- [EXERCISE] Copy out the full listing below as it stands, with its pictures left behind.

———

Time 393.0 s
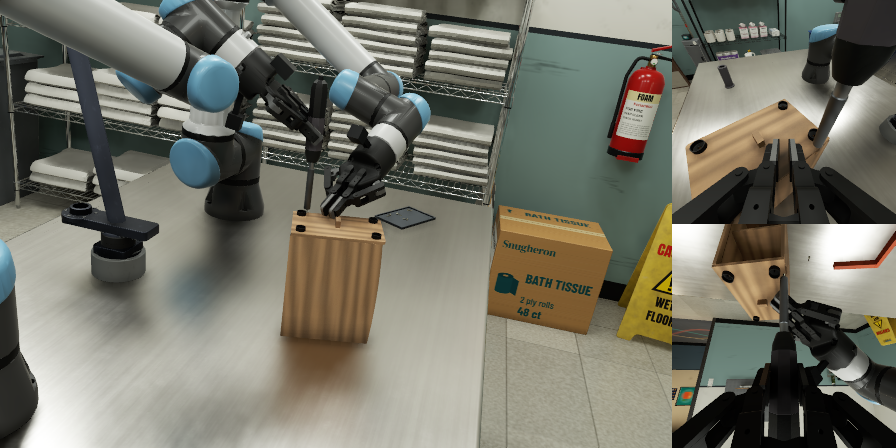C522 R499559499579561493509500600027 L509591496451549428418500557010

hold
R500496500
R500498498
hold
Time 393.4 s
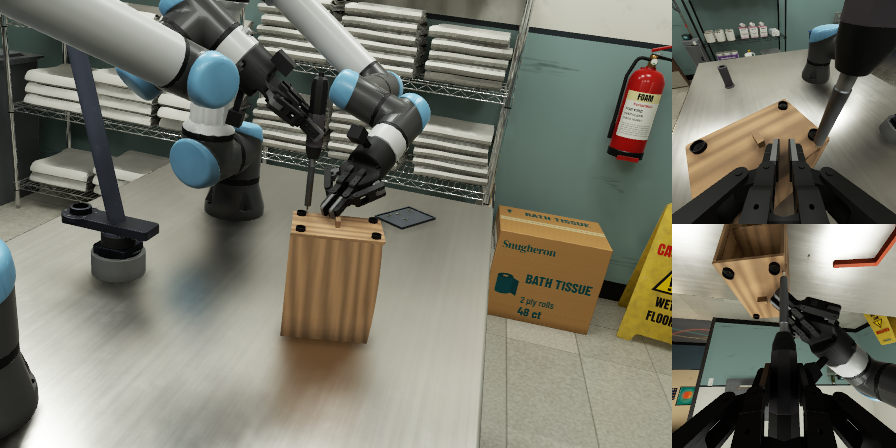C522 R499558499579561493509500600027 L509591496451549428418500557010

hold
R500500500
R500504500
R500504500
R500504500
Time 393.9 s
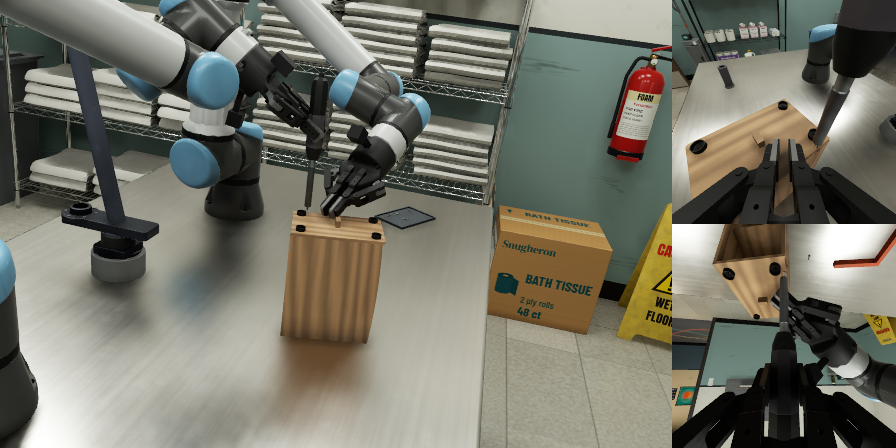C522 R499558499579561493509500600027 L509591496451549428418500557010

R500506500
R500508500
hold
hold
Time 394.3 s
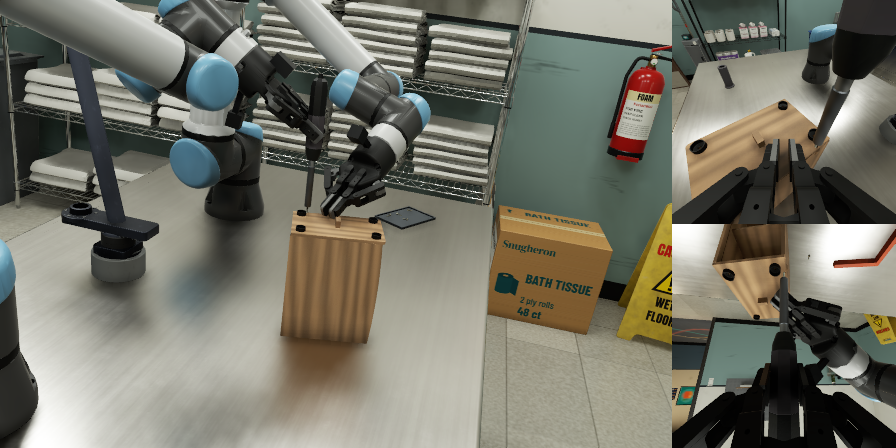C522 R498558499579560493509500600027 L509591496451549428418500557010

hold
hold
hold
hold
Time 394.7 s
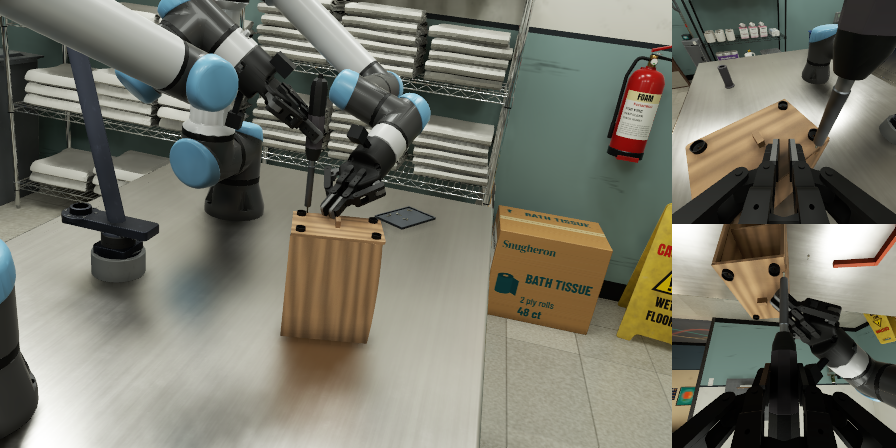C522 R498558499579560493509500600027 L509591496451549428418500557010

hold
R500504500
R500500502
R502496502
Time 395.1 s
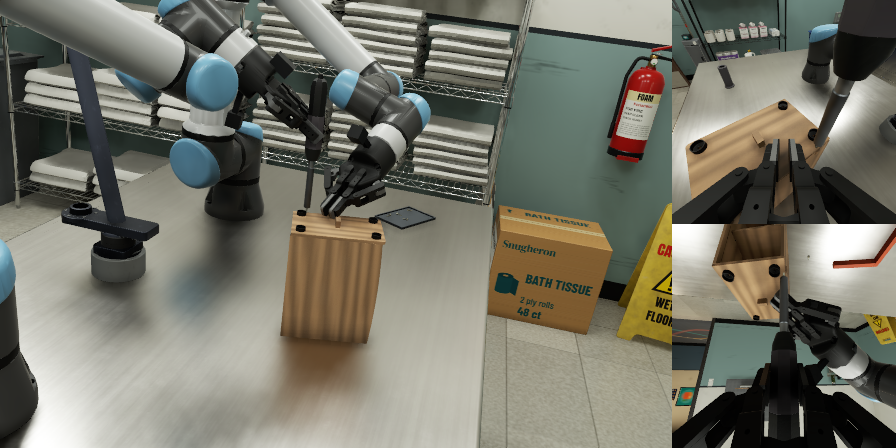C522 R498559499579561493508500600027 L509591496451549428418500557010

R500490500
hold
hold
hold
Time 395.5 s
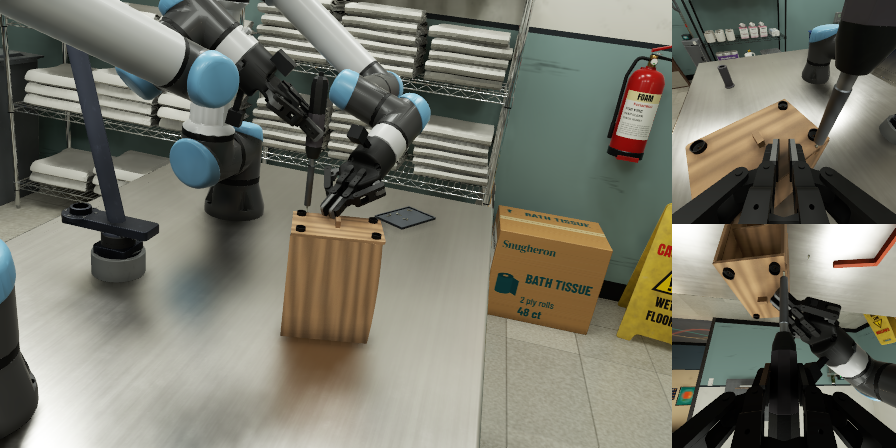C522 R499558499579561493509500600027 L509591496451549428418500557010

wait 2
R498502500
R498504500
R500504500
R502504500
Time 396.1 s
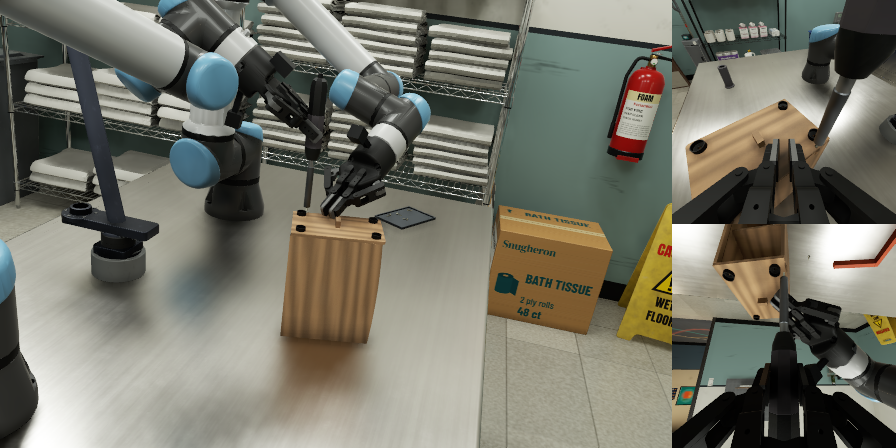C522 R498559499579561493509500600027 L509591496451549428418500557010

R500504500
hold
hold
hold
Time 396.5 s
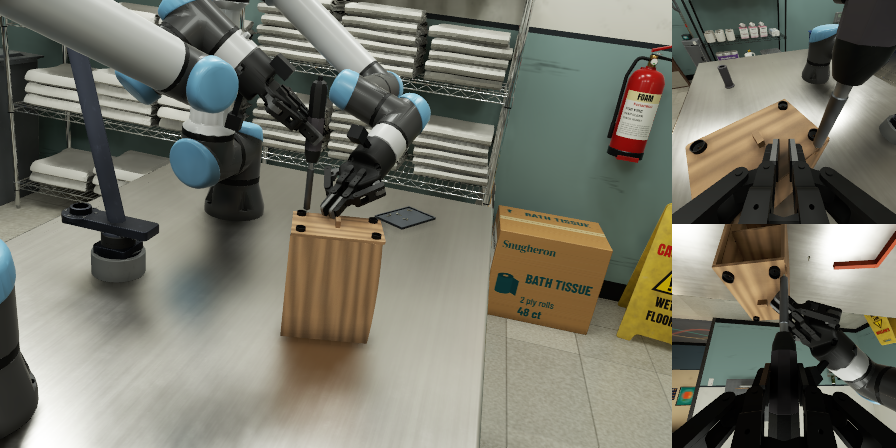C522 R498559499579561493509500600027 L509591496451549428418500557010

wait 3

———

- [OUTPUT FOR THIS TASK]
Time 393.0 s
C522 R499559499579561493509500600027 L509591496451549428418500557010

hold
R500496500
R500498498
hold
Time 393.4 s
C522 R499558499579561493509500600027 L509591496451549428418500557010

hold
R500500500
R500504500
R500504500
R500504500
Time 393.9 s
C522 R499558499579561493509500600027 L509591496451549428418500557010

R500506500
R500508500
hold
hold
Time 394.3 s
C522 R498558499579560493509500600027 L509591496451549428418500557010

hold
hold
hold
hold
Time 394.7 s
C522 R498558499579560493509500600027 L509591496451549428418500557010

hold
R500504500
R500500502
R502496502
Time 395.1 s
C522 R498559499579561493508500600027 L509591496451549428418500557010

R500490500
hold
hold
hold
Time 395.5 s
C522 R499558499579561493509500600027 L509591496451549428418500557010

wait 2
R498502500
R498504500
R500504500
R502504500
Time 396.1 s
C522 R498559499579561493509500600027 L509591496451549428418500557010

R500504500
hold
hold
hold
Time 396.5 s
C522 R498559499579561493509500600027 L509591496451549428418500557010

wait 3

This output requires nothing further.